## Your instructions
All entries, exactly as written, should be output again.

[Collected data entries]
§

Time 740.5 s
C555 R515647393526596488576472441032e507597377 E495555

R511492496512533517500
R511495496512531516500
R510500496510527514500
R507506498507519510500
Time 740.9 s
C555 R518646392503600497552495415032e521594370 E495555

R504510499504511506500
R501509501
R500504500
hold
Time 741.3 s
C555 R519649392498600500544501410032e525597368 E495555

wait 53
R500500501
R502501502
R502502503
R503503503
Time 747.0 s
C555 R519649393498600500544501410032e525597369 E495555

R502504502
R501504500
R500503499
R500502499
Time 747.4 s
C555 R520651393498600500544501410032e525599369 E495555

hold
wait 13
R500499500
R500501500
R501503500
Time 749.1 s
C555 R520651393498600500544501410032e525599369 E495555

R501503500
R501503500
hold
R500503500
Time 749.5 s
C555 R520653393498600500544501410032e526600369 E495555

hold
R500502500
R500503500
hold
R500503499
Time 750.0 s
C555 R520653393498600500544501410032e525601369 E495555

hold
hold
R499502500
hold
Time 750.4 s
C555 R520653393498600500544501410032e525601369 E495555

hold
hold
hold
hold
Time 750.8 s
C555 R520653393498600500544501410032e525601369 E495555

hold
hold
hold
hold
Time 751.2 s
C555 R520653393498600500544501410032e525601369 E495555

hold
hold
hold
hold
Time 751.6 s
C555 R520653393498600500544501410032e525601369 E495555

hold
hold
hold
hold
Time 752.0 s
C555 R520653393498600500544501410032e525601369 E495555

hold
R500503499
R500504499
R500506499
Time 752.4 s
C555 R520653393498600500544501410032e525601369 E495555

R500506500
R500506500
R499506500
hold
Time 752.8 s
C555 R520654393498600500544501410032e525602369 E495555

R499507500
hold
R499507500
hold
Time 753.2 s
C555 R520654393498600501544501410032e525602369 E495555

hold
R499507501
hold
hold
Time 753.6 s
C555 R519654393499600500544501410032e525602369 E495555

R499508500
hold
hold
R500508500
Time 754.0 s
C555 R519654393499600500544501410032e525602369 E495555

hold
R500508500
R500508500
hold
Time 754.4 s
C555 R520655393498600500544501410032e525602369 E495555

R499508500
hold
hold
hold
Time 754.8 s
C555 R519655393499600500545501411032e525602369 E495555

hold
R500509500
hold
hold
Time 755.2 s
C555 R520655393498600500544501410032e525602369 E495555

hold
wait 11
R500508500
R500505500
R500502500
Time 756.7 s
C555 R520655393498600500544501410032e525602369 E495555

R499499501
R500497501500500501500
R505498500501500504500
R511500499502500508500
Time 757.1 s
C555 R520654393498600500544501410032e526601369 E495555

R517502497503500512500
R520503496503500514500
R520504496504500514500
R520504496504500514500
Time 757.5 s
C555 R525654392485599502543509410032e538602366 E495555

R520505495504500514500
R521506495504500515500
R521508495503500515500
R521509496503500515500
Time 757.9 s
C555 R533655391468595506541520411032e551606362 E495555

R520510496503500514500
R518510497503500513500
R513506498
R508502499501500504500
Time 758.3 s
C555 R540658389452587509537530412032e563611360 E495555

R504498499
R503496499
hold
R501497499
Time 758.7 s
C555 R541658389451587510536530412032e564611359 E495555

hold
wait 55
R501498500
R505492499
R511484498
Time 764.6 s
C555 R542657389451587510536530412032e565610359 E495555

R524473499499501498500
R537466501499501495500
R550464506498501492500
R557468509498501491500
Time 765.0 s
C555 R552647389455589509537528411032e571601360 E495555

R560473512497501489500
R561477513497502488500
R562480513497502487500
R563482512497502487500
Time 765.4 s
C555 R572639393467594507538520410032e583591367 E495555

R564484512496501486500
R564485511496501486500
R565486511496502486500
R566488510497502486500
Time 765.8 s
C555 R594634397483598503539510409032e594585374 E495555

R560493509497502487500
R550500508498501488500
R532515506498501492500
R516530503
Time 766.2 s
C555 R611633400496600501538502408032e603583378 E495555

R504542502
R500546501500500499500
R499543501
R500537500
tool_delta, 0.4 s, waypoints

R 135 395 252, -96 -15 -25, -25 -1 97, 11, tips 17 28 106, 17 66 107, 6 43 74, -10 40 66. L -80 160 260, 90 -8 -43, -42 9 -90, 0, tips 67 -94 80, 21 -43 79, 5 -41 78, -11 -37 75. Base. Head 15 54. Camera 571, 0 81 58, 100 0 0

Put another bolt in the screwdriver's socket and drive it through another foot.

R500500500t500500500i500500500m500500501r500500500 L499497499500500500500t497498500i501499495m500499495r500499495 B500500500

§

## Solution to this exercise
Time 740.5 s
C555 R515647393526596488576472441032e507597377 E495555

R511492496512533517500
R511495496512531516500
R510500496510527514500
R507506498507519510500
Time 740.9 s
C555 R518646392503600497552495415032e521594370 E495555

R504510499504511506500
R501509501
R500504500
hold
Time 741.3 s
C555 R519649392498600500544501410032e525597368 E495555

wait 53
R500500501
R502501502
R502502503
R503503503
Time 747.0 s
C555 R519649393498600500544501410032e525597369 E495555

R502504502
R501504500
R500503499
R500502499
Time 747.4 s
C555 R520651393498600500544501410032e525599369 E495555

hold
wait 13
R500499500
R500501500
R501503500
Time 749.1 s
C555 R520651393498600500544501410032e525599369 E495555

R501503500
R501503500
hold
R500503500
Time 749.5 s
C555 R520653393498600500544501410032e526600369 E495555

hold
R500502500
R500503500
hold
R500503499
Time 750.0 s
C555 R520653393498600500544501410032e525601369 E495555

hold
hold
R499502500
hold
Time 750.4 s
C555 R520653393498600500544501410032e525601369 E495555

hold
hold
hold
hold
Time 750.8 s
C555 R520653393498600500544501410032e525601369 E495555

hold
hold
hold
hold
Time 751.2 s
C555 R520653393498600500544501410032e525601369 E495555

hold
hold
hold
hold
Time 751.6 s
C555 R520653393498600500544501410032e525601369 E495555

hold
hold
hold
hold
Time 752.0 s
C555 R520653393498600500544501410032e525601369 E495555

hold
R500503499
R500504499
R500506499
Time 752.4 s
C555 R520653393498600500544501410032e525601369 E495555

R500506500
R500506500
R499506500
hold
Time 752.8 s
C555 R520654393498600500544501410032e525602369 E495555

R499507500
hold
R499507500
hold
Time 753.2 s
C555 R520654393498600501544501410032e525602369 E495555

hold
R499507501
hold
hold
Time 753.6 s
C555 R519654393499600500544501410032e525602369 E495555

R499508500
hold
hold
R500508500
Time 754.0 s
C555 R519654393499600500544501410032e525602369 E495555

hold
R500508500
R500508500
hold
Time 754.4 s
C555 R520655393498600500544501410032e525602369 E495555

R499508500
hold
hold
hold
Time 754.8 s
C555 R519655393499600500545501411032e525602369 E495555

hold
R500509500
hold
hold
Time 755.2 s
C555 R520655393498600500544501410032e525602369 E495555

hold
wait 11
R500508500
R500505500
R500502500
Time 756.7 s
C555 R520655393498600500544501410032e525602369 E495555

R499499501
R500497501500500501500
R505498500501500504500
R511500499502500508500
Time 757.1 s
C555 R520654393498600500544501410032e526601369 E495555

R517502497503500512500
R520503496503500514500
R520504496504500514500
R520504496504500514500
Time 757.5 s
C555 R525654392485599502543509410032e538602366 E495555

R520505495504500514500
R521506495504500515500
R521508495503500515500
R521509496503500515500
Time 757.9 s
C555 R533655391468595506541520411032e551606362 E495555

R520510496503500514500
R518510497503500513500
R513506498
R508502499501500504500
Time 758.3 s
C555 R540658389452587509537530412032e563611360 E495555

R504498499
R503496499
hold
R501497499
Time 758.7 s
C555 R541658389451587510536530412032e564611359 E495555

hold
wait 55
R501498500
R505492499
R511484498
Time 764.6 s
C555 R542657389451587510536530412032e565610359 E495555

R524473499499501498500
R537466501499501495500
R550464506498501492500
R557468509498501491500
Time 765.0 s
C555 R552647389455589509537528411032e571601360 E495555

R560473512497501489500
R561477513497502488500
R562480513497502487500
R563482512497502487500
Time 765.4 s
C555 R572639393467594507538520410032e583591367 E495555

R564484512496501486500
R564485511496501486500
R565486511496502486500
R566488510497502486500
Time 765.8 s
C555 R594634397483598503539510409032e594585374 E495555

R560493509497502487500
R550500508498501488500
R532515506498501492500
R516530503
Time 766.2 s
C555 R611633400496600501538502408032e603583378 E495555

R504542502
R500546501500500499500
R499543501
R500537500
tool_delta, 0.4 s, waypoints

R 135 395 252, -96 -15 -25, -25 -1 97, 11, tips 17 28 106, 17 66 107, 6 43 74, -10 40 66. L -80 160 260, 90 -8 -43, -42 9 -90, 0, tips 67 -94 80, 21 -43 79, 5 -41 78, -11 -37 75. Base. Head 15 54. Camera 571, 0 81 58, 100 0 0

Put another bolt in the screwdriver's socket and drive it through another foot.

R500500500t500500500i500500500m500500501r500500500 L499497499500500500500t497498500i501499495m500499495r500499495 B500500500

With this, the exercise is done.